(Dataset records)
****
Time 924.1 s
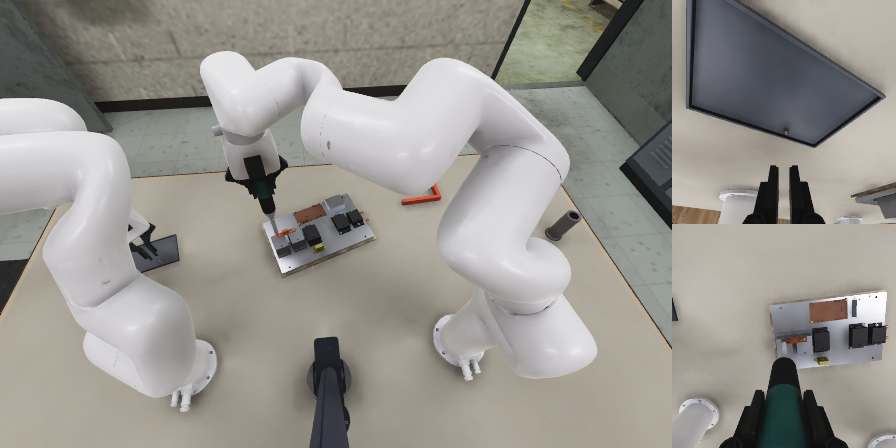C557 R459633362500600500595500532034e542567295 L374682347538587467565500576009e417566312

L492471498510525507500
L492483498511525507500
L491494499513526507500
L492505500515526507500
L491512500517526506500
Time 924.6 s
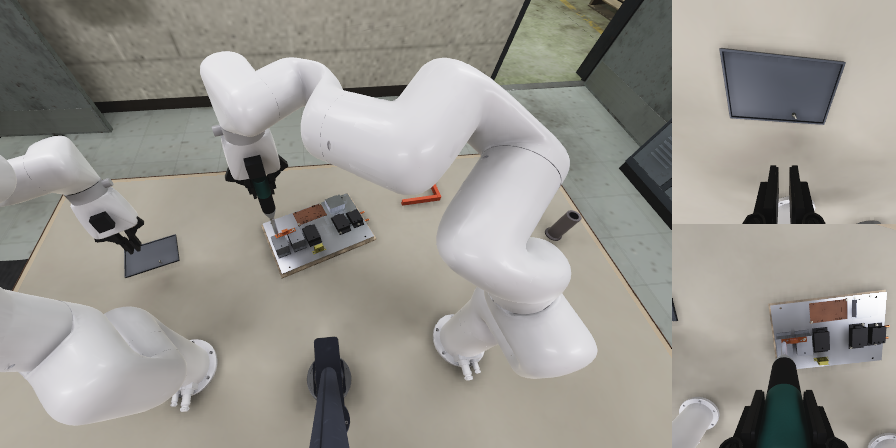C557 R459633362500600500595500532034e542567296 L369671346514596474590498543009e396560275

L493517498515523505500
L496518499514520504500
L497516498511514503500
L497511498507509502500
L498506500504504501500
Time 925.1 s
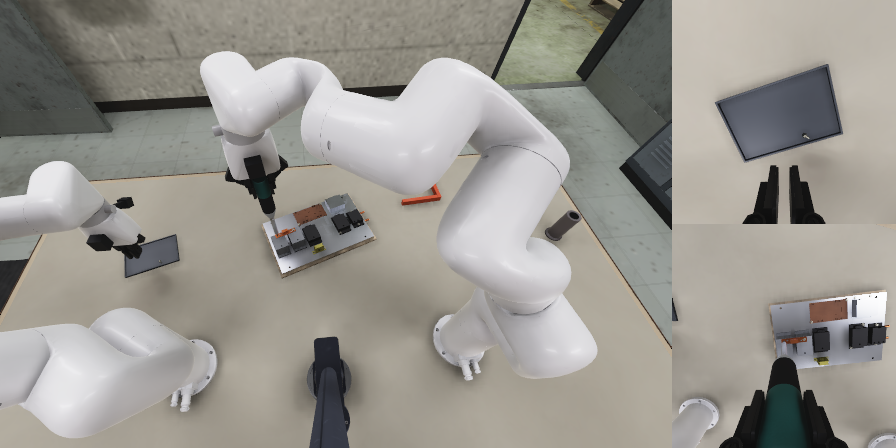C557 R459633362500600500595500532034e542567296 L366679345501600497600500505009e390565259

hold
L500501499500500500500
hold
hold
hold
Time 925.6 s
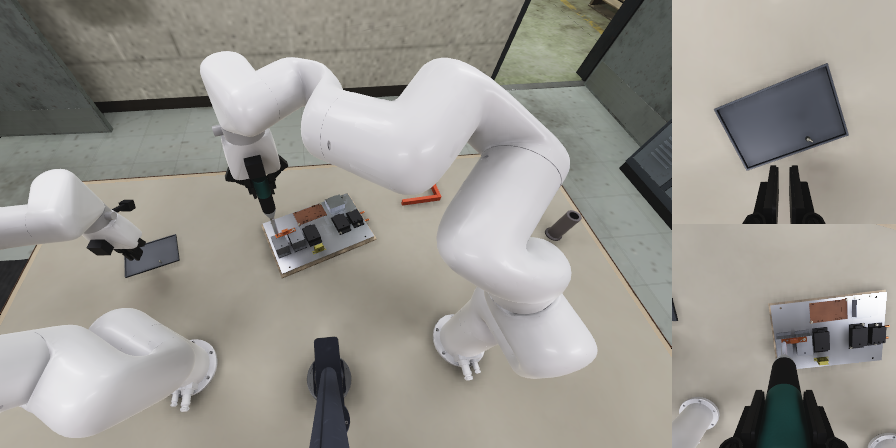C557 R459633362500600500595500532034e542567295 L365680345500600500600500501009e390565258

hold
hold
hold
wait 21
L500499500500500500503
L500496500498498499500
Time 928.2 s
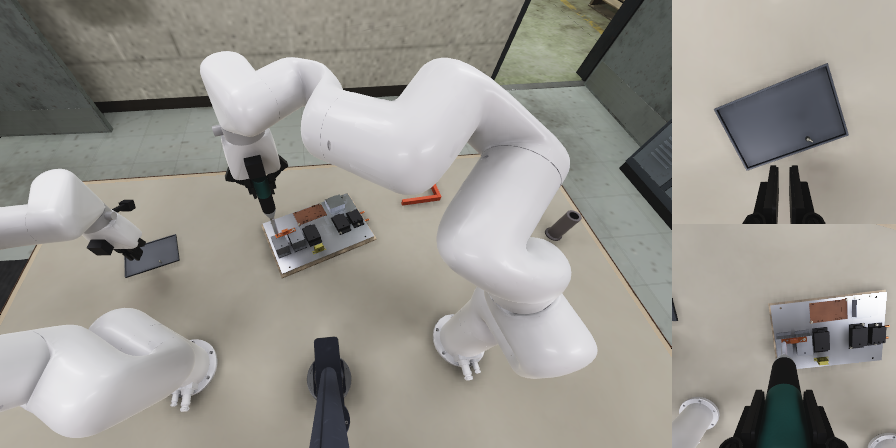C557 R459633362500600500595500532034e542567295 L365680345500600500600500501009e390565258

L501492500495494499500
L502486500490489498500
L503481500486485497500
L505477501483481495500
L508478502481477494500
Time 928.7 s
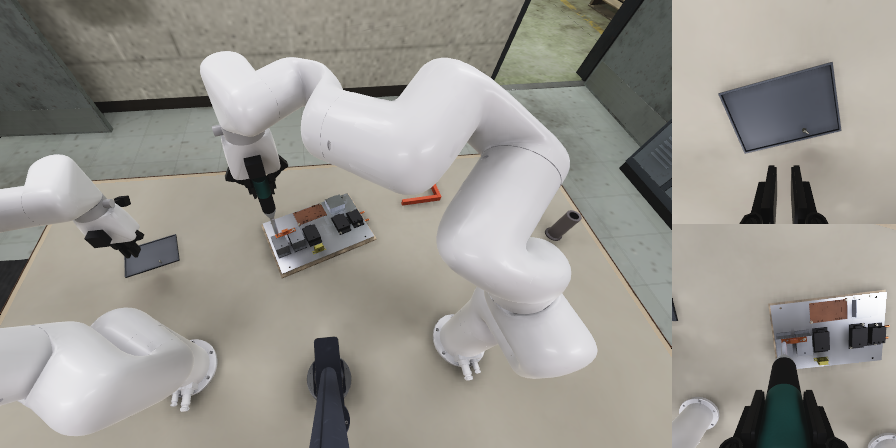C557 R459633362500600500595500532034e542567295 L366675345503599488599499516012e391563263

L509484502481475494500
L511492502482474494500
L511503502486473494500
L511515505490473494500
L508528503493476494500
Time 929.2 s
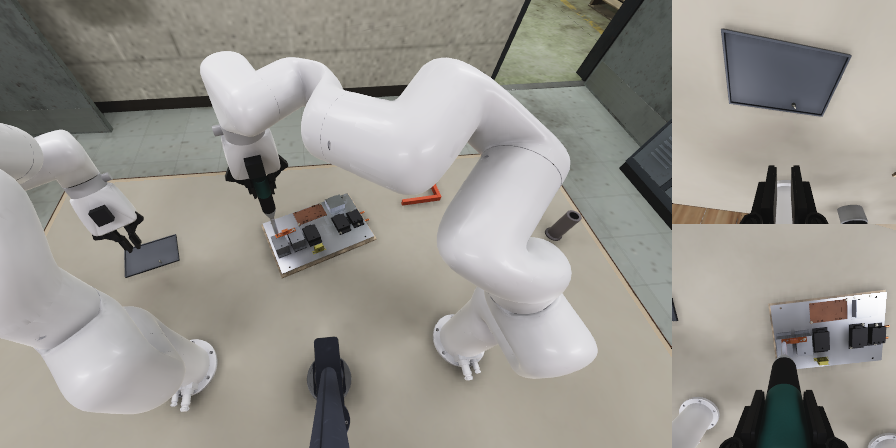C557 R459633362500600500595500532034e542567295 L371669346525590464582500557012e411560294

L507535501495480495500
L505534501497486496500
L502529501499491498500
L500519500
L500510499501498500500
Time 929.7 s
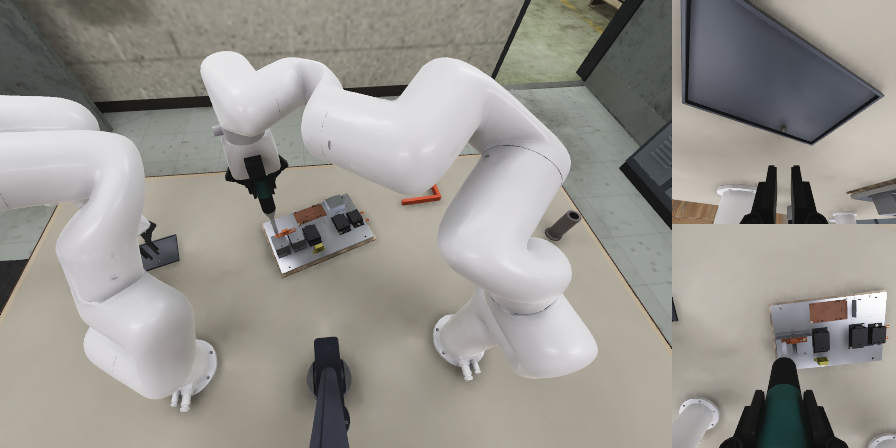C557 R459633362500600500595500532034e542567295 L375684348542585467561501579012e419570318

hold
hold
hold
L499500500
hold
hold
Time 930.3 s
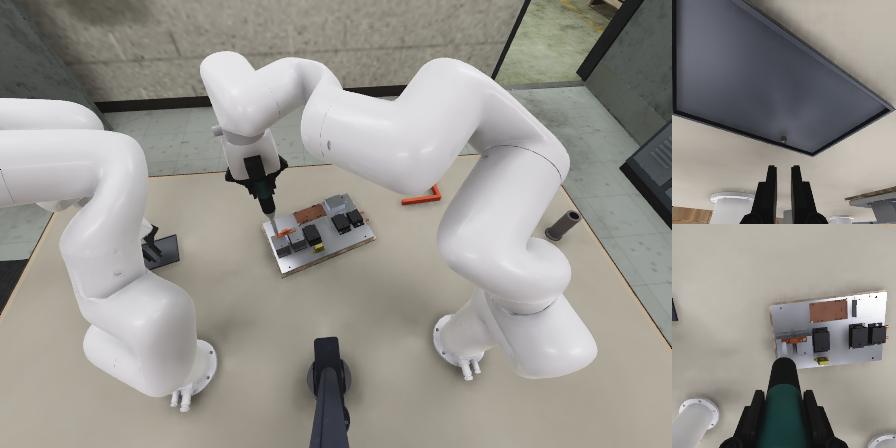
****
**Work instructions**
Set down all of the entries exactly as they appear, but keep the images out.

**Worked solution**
Time 924.1 s
C557 R459633362500600500595500532034e542567295 L374682347538587467565500576009e417566312

L492471498510525507500
L492483498511525507500
L491494499513526507500
L492505500515526507500
L491512500517526506500
Time 924.6 s
C557 R459633362500600500595500532034e542567296 L369671346514596474590498543009e396560275

L493517498515523505500
L496518499514520504500
L497516498511514503500
L497511498507509502500
L498506500504504501500
Time 925.1 s
C557 R459633362500600500595500532034e542567296 L366679345501600497600500505009e390565259

hold
L500501499500500500500
hold
hold
hold
Time 925.6 s
C557 R459633362500600500595500532034e542567295 L365680345500600500600500501009e390565258

hold
hold
hold
wait 21
L500499500500500500503
L500496500498498499500
Time 928.2 s
C557 R459633362500600500595500532034e542567295 L365680345500600500600500501009e390565258

L501492500495494499500
L502486500490489498500
L503481500486485497500
L505477501483481495500
L508478502481477494500
Time 928.7 s
C557 R459633362500600500595500532034e542567295 L366675345503599488599499516012e391563263

L509484502481475494500
L511492502482474494500
L511503502486473494500
L511515505490473494500
L508528503493476494500
Time 929.2 s
C557 R459633362500600500595500532034e542567295 L371669346525590464582500557012e411560294

L507535501495480495500
L505534501497486496500
L502529501499491498500
L500519500
L500510499501498500500
Time 929.7 s
C557 R459633362500600500595500532034e542567295 L375684348542585467561501579012e419570318

hold
hold
hold
L499500500
hold
hold
Time 930.3 s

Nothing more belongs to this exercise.